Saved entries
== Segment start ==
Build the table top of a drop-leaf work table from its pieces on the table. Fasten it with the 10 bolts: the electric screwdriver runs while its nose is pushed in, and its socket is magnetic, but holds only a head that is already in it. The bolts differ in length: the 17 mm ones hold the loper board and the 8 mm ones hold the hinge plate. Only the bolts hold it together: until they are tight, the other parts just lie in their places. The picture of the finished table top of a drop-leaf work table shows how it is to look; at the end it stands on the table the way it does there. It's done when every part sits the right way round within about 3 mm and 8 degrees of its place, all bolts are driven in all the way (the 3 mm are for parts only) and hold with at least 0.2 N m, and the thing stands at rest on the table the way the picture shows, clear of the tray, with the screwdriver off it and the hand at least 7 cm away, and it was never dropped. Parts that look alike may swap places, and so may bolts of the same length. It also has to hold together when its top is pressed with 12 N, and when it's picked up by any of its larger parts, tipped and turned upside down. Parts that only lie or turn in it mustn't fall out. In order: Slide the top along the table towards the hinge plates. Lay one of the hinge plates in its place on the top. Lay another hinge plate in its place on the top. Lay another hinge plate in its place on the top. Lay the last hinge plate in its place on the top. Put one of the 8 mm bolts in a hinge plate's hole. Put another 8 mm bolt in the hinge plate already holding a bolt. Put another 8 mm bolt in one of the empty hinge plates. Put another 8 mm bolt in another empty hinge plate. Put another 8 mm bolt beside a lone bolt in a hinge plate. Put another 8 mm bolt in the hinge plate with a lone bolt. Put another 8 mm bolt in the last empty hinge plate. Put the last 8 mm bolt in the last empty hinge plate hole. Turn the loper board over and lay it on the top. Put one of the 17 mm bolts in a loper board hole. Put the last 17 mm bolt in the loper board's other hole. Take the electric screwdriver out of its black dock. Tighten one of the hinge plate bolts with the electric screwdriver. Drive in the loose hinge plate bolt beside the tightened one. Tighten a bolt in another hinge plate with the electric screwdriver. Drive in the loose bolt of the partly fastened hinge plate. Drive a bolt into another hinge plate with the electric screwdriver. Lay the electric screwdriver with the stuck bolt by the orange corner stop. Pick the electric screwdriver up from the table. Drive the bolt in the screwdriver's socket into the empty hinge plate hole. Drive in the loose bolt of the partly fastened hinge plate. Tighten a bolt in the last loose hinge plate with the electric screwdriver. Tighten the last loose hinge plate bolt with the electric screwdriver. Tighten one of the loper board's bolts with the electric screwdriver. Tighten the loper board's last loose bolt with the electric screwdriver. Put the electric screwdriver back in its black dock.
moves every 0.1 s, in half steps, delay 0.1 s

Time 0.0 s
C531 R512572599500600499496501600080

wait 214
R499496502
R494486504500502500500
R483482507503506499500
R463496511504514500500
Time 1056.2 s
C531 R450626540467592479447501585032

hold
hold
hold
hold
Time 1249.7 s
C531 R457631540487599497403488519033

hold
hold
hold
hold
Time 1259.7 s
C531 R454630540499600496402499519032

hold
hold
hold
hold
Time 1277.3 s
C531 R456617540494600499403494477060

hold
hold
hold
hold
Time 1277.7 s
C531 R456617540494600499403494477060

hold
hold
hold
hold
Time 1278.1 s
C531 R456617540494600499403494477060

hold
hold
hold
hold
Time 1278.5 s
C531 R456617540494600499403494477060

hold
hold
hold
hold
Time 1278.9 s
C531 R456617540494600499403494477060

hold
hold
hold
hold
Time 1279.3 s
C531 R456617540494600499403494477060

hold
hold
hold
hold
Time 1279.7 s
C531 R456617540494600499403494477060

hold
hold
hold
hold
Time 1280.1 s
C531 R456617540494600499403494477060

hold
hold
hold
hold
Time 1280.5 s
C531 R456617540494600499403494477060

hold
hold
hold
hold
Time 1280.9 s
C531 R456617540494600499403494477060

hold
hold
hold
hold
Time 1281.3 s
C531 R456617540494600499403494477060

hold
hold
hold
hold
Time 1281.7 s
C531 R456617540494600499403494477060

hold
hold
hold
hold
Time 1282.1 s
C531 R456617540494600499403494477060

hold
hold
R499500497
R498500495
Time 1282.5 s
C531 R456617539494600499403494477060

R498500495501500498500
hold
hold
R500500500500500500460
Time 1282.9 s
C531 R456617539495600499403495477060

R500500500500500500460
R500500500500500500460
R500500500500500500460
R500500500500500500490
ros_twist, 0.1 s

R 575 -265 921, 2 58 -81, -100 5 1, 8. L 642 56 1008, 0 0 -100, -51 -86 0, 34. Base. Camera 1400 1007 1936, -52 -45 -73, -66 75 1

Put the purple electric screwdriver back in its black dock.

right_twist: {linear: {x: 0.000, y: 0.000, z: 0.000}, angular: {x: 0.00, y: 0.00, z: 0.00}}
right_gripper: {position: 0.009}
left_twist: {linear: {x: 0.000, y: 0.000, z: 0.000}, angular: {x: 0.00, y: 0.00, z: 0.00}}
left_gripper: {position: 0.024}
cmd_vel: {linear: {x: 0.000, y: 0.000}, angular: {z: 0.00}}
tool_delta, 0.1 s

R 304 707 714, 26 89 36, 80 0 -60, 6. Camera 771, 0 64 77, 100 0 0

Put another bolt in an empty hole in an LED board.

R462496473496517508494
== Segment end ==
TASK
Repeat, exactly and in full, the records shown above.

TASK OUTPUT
Build the table top of a drop-leaf work table from its pieces on the table. Fasten it with the 10 bolts: the electric screwdriver runs while its nose is pushed in, and its socket is magnetic, but holds only a head that is already in it. The bolts differ in length: the 17 mm ones hold the loper board and the 8 mm ones hold the hinge plate. Only the bolts hold it together: until they are tight, the other parts just lie in their places. The picture of the finished table top of a drop-leaf work table shows how it is to look; at the end it stands on the table the way it does there. It's done when every part sits the right way round within about 3 mm and 8 degrees of its place, all bolts are driven in all the way (the 3 mm are for parts only) and hold with at least 0.2 N m, and the thing stands at rest on the table the way the picture shows, clear of the tray, with the screwdriver off it and the hand at least 7 cm away, and it was never dropped. Parts that look alike may swap places, and so may bolts of the same length. It also has to hold together when its top is pressed with 12 N, and when it's picked up by any of its larger parts, tipped and turned upside down. Parts that only lie or turn in it mustn't fall out. In order: Slide the top along the table towards the hinge plates. Lay one of the hinge plates in its place on the top. Lay another hinge plate in its place on the top. Lay another hinge plate in its place on the top. Lay the last hinge plate in its place on the top. Put one of the 8 mm bolts in a hinge plate's hole. Put another 8 mm bolt in the hinge plate already holding a bolt. Put another 8 mm bolt in one of the empty hinge plates. Put another 8 mm bolt in another empty hinge plate. Put another 8 mm bolt beside a lone bolt in a hinge plate. Put another 8 mm bolt in the hinge plate with a lone bolt. Put another 8 mm bolt in the last empty hinge plate. Put the last 8 mm bolt in the last empty hinge plate hole. Turn the loper board over and lay it on the top. Put one of the 17 mm bolts in a loper board hole. Put the last 17 mm bolt in the loper board's other hole. Take the electric screwdriver out of its black dock. Tighten one of the hinge plate bolts with the electric screwdriver. Drive in the loose hinge plate bolt beside the tightened one. Tighten a bolt in another hinge plate with the electric screwdriver. Drive in the loose bolt of the partly fastened hinge plate. Drive a bolt into another hinge plate with the electric screwdriver. Lay the electric screwdriver with the stuck bolt by the orange corner stop. Pick the electric screwdriver up from the table. Drive the bolt in the screwdriver's socket into the empty hinge plate hole. Drive in the loose bolt of the partly fastened hinge plate. Tighten a bolt in the last loose hinge plate with the electric screwdriver. Tighten the last loose hinge plate bolt with the electric screwdriver. Tighten one of the loper board's bolts with the electric screwdriver. Tighten the loper board's last loose bolt with the electric screwdriver. Put the electric screwdriver back in its black dock.
moves every 0.1 s, in half steps, delay 0.1 s

Time 0.0 s
C531 R512572599500600499496501600080

wait 214
R499496502
R494486504500502500500
R483482507503506499500
R463496511504514500500
Time 1056.2 s
C531 R450626540467592479447501585032

hold
hold
hold
hold
Time 1249.7 s
C531 R457631540487599497403488519033

hold
hold
hold
hold
Time 1259.7 s
C531 R454630540499600496402499519032

hold
hold
hold
hold
Time 1277.3 s
C531 R456617540494600499403494477060

hold
hold
hold
hold
Time 1277.7 s
C531 R456617540494600499403494477060

hold
hold
hold
hold
Time 1278.1 s
C531 R456617540494600499403494477060

hold
hold
hold
hold
Time 1278.5 s
C531 R456617540494600499403494477060

hold
hold
hold
hold
Time 1278.9 s
C531 R456617540494600499403494477060

hold
hold
hold
hold
Time 1279.3 s
C531 R456617540494600499403494477060

hold
hold
hold
hold
Time 1279.7 s
C531 R456617540494600499403494477060

hold
hold
hold
hold
Time 1280.1 s
C531 R456617540494600499403494477060

hold
hold
hold
hold
Time 1280.5 s
C531 R456617540494600499403494477060

hold
hold
hold
hold
Time 1280.9 s
C531 R456617540494600499403494477060

hold
hold
hold
hold
Time 1281.3 s
C531 R456617540494600499403494477060

hold
hold
hold
hold
Time 1281.7 s
C531 R456617540494600499403494477060

hold
hold
hold
hold
Time 1282.1 s
C531 R456617540494600499403494477060

hold
hold
R499500497
R498500495
Time 1282.5 s
C531 R456617539494600499403494477060

R498500495501500498500
hold
hold
R500500500500500500460
Time 1282.9 s
C531 R456617539495600499403495477060

R500500500500500500460
R500500500500500500460
R500500500500500500460
R500500500500500500490
ros_twist, 0.1 s

R 575 -265 921, 2 58 -81, -100 5 1, 8. L 642 56 1008, 0 0 -100, -51 -86 0, 34. Base. Camera 1400 1007 1936, -52 -45 -73, -66 75 1

Put the purple electric screwdriver back in its black dock.

right_twist: {linear: {x: 0.000, y: 0.000, z: 0.000}, angular: {x: 0.00, y: 0.00, z: 0.00}}
right_gripper: {position: 0.009}
left_twist: {linear: {x: 0.000, y: 0.000, z: 0.000}, angular: {x: 0.00, y: 0.00, z: 0.00}}
left_gripper: {position: 0.024}
cmd_vel: {linear: {x: 0.000, y: 0.000}, angular: {z: 0.00}}
tool_delta, 0.1 s

R 304 707 714, 26 89 36, 80 0 -60, 6. Camera 771, 0 64 77, 100 0 0

Put another bolt in an empty hole in an LED board.

R462496473496517508494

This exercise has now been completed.